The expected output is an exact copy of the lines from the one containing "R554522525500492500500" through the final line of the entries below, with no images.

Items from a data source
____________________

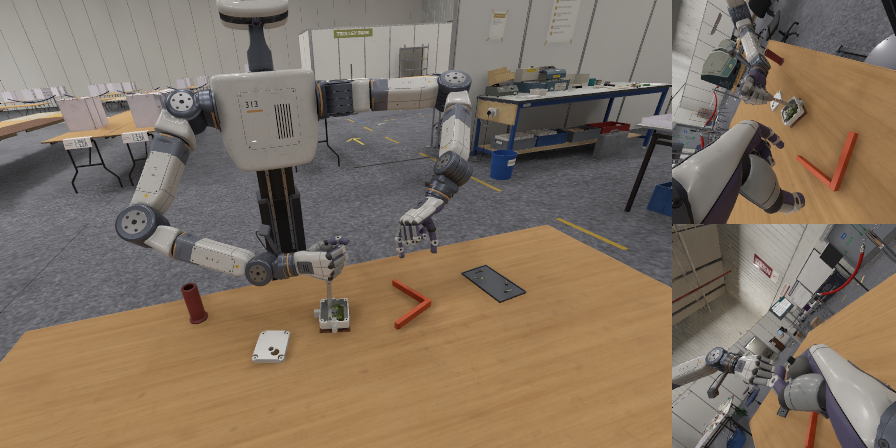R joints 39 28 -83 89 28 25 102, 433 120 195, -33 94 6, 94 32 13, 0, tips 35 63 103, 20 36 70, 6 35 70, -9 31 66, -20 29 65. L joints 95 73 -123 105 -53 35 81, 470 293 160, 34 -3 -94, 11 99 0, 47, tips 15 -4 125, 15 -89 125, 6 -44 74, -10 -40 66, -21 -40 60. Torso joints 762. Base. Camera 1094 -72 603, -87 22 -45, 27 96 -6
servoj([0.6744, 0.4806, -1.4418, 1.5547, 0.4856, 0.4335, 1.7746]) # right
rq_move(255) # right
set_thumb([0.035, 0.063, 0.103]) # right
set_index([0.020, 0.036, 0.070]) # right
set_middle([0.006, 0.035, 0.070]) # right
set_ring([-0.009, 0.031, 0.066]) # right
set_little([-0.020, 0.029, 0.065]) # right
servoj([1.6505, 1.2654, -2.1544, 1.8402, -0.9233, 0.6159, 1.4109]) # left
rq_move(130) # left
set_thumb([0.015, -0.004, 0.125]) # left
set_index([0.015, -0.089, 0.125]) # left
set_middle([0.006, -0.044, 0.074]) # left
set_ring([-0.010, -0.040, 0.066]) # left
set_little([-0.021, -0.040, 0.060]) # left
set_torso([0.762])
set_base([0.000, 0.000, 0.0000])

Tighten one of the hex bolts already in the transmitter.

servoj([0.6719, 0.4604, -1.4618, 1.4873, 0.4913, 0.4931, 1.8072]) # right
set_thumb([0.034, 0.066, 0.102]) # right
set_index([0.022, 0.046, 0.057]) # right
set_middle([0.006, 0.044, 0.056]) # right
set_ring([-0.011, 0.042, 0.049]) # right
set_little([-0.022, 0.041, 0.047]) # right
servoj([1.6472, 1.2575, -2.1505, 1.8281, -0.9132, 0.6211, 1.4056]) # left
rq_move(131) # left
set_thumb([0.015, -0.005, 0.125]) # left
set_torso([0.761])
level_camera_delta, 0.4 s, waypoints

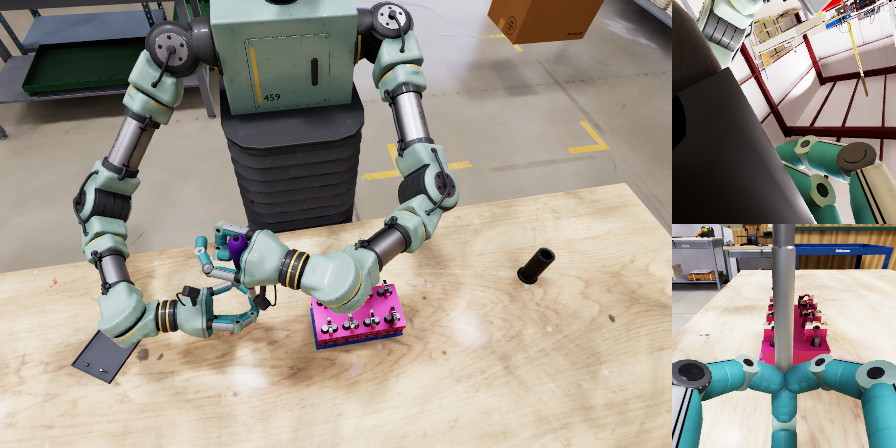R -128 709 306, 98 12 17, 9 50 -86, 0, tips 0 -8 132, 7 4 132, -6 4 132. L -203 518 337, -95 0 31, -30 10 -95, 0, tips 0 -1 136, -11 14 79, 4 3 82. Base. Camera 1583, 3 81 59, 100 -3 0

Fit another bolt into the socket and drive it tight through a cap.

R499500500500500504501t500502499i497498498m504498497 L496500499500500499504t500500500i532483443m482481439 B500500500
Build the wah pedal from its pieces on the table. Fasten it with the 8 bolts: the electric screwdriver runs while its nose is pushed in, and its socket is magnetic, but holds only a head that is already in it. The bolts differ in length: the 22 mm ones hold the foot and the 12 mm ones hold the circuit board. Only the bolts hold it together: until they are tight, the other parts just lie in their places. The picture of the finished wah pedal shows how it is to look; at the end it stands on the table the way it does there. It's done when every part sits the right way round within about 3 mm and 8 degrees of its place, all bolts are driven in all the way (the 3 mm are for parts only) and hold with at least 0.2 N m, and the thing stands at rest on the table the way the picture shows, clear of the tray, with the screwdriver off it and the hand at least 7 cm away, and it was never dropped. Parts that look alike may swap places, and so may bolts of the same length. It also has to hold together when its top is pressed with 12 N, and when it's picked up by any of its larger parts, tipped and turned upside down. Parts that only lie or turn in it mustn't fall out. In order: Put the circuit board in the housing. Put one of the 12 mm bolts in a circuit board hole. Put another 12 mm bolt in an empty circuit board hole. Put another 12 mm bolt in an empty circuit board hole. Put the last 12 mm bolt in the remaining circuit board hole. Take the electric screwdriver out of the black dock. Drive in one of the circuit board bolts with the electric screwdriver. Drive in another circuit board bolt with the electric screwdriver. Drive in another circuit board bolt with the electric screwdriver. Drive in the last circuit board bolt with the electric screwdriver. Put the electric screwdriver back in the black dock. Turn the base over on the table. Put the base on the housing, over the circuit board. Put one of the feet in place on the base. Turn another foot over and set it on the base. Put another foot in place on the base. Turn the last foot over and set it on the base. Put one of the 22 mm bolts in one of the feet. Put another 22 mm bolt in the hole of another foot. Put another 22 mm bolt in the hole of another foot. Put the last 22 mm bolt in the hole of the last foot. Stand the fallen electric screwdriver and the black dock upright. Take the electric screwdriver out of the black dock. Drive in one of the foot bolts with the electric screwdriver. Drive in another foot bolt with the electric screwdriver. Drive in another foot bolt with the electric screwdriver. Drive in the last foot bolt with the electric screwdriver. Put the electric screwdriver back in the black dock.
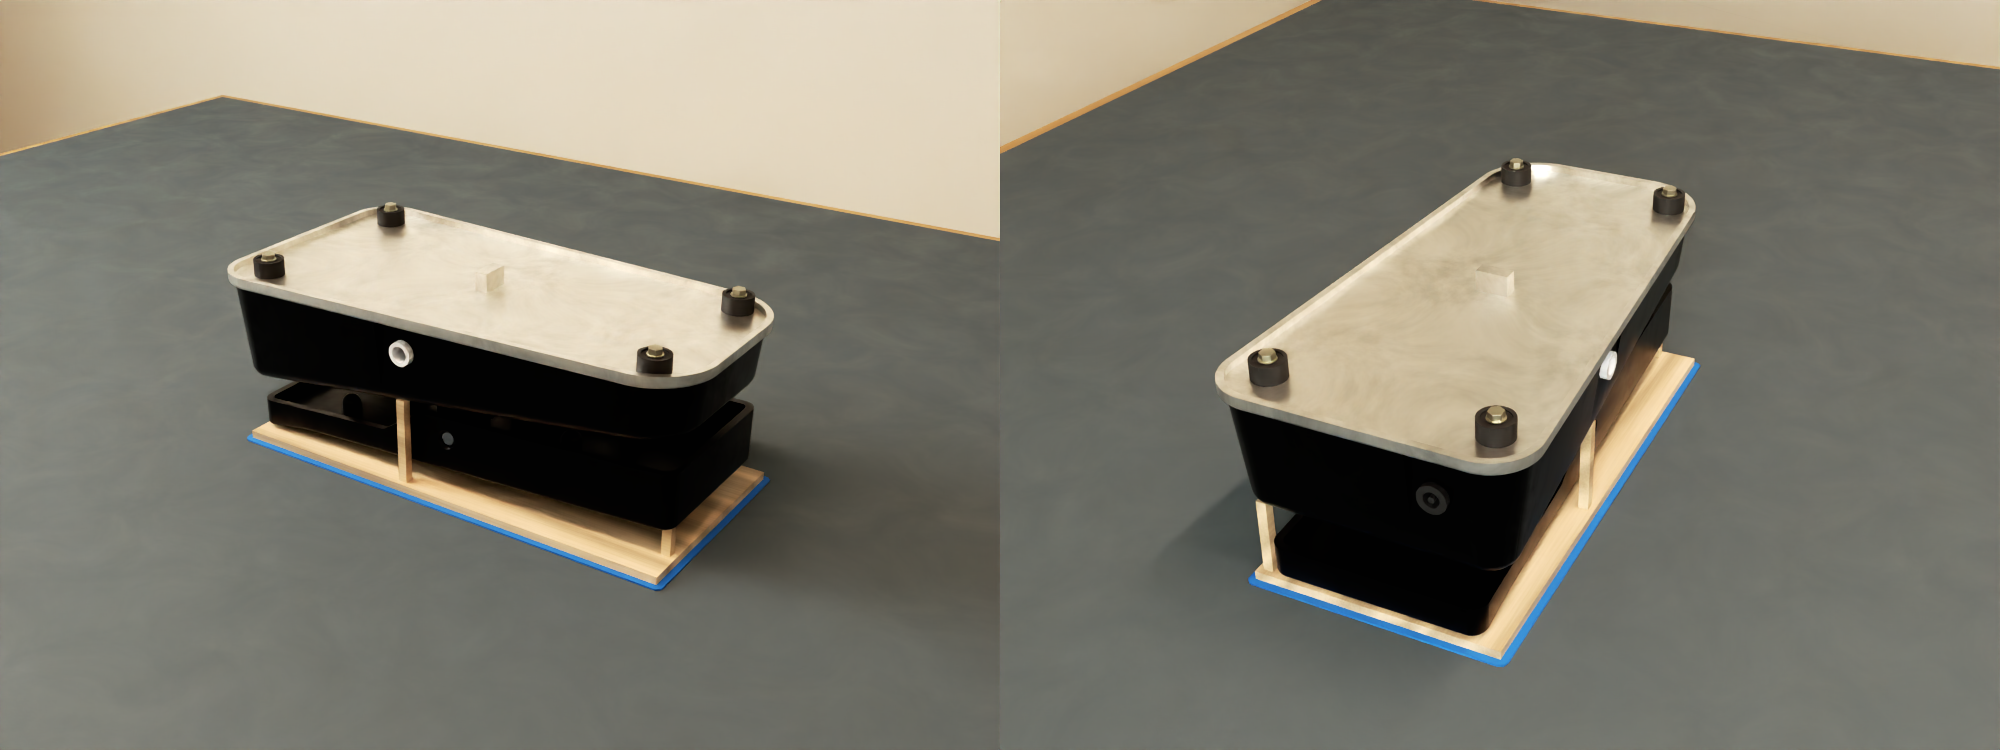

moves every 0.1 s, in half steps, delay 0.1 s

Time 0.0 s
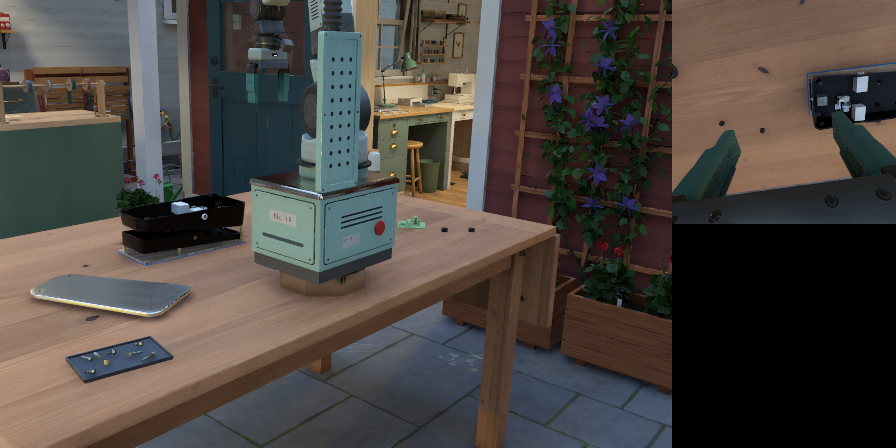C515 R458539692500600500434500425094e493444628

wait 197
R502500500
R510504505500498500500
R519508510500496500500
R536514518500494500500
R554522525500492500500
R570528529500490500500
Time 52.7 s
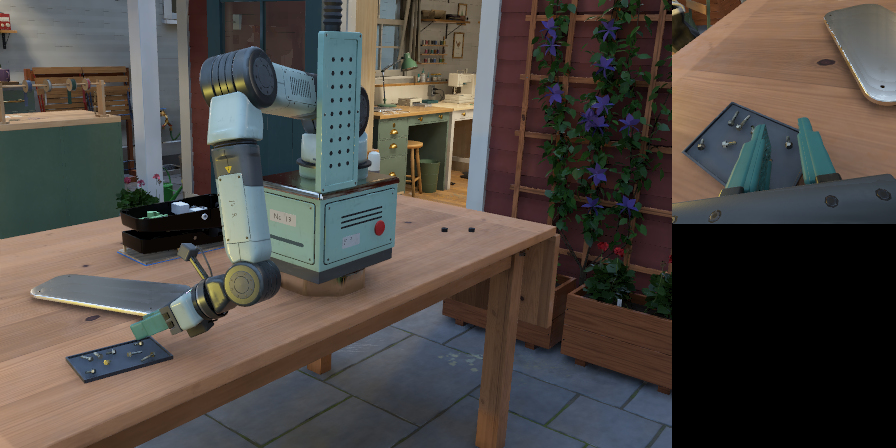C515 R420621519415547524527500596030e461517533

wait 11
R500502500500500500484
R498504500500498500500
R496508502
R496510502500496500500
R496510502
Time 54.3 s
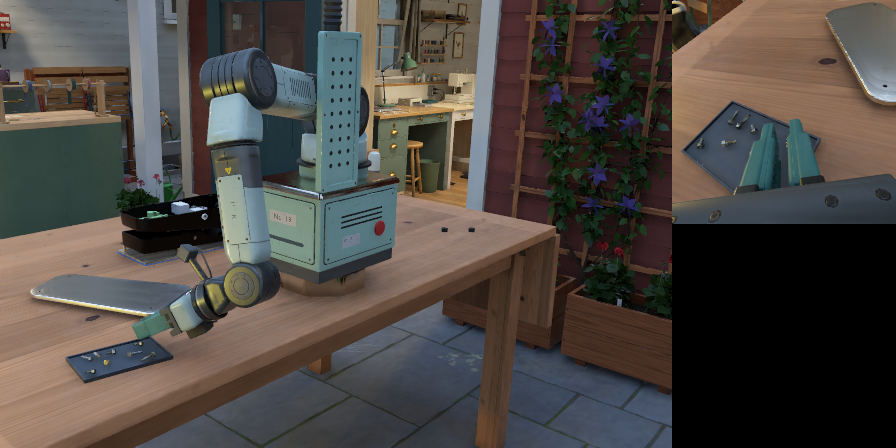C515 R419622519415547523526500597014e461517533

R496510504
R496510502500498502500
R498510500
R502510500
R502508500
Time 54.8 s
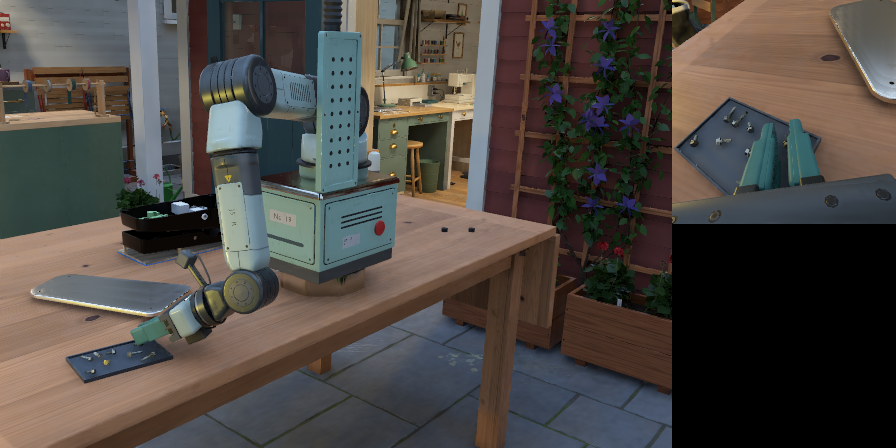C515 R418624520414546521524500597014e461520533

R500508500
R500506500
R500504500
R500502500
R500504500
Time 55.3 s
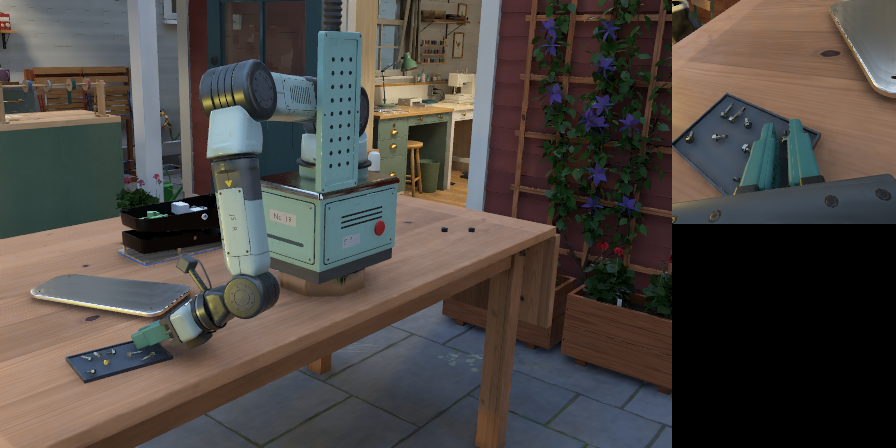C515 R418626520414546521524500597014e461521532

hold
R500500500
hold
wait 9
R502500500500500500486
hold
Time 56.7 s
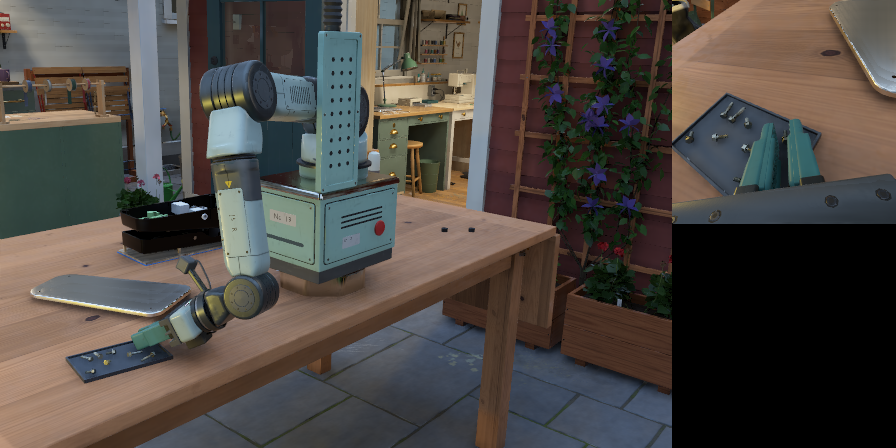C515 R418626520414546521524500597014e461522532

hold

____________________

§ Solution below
R554522525500492500500
R570528529500490500500
Time 52.7 s
C515 R420621519415547524527500596030e461517533

wait 11
R500502500500500500484
R498504500500498500500
R496508502
R496510502500496500500
R496510502
Time 54.3 s
C515 R419622519415547523526500597014e461517533

R496510504
R496510502500498502500
R498510500
R502510500
R502508500
Time 54.8 s
C515 R418624520414546521524500597014e461520533

R500508500
R500506500
R500504500
R500502500
R500504500
Time 55.3 s
C515 R418626520414546521524500597014e461521532

hold
R500500500
hold
wait 9
R502500500500500500486
hold
Time 56.7 s
C515 R418626520414546521524500597014e461522532

hold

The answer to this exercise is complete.